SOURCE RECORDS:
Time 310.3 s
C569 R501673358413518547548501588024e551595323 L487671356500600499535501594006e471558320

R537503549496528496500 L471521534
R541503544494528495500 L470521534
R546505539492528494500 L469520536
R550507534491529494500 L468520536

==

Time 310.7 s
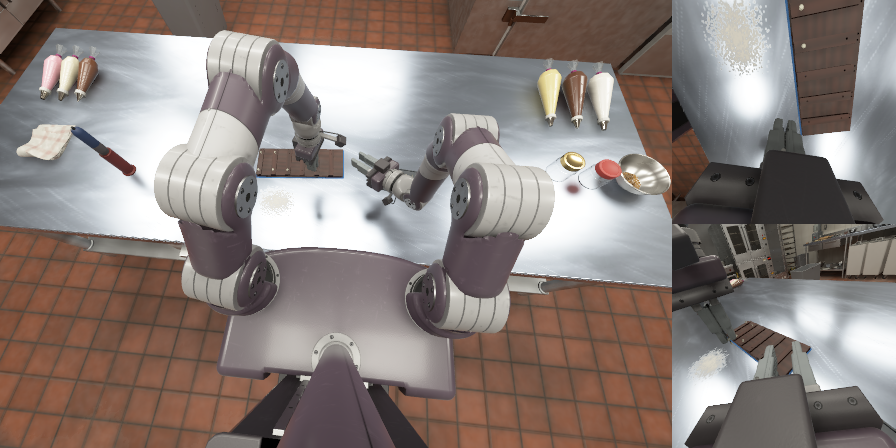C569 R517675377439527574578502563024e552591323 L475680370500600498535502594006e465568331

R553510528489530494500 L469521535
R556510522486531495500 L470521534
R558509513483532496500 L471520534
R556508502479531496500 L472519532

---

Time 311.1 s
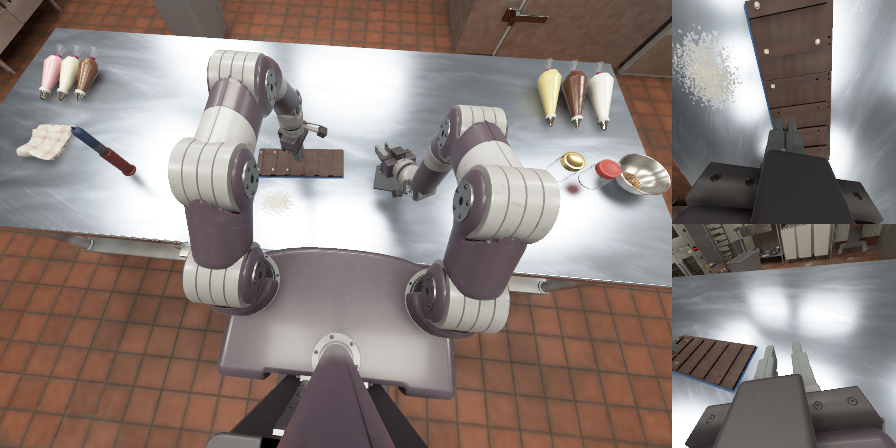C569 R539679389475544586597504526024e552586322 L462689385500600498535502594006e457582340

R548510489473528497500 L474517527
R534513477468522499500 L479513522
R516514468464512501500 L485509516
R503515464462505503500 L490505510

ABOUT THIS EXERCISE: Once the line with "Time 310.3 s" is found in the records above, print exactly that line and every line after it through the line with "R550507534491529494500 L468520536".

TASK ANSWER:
Time 310.3 s
C569 R501673358413518547548501588024e551595323 L487671356500600499535501594006e471558320

R537503549496528496500 L471521534
R541503544494528495500 L470521534
R546505539492528494500 L469520536
R550507534491529494500 L468520536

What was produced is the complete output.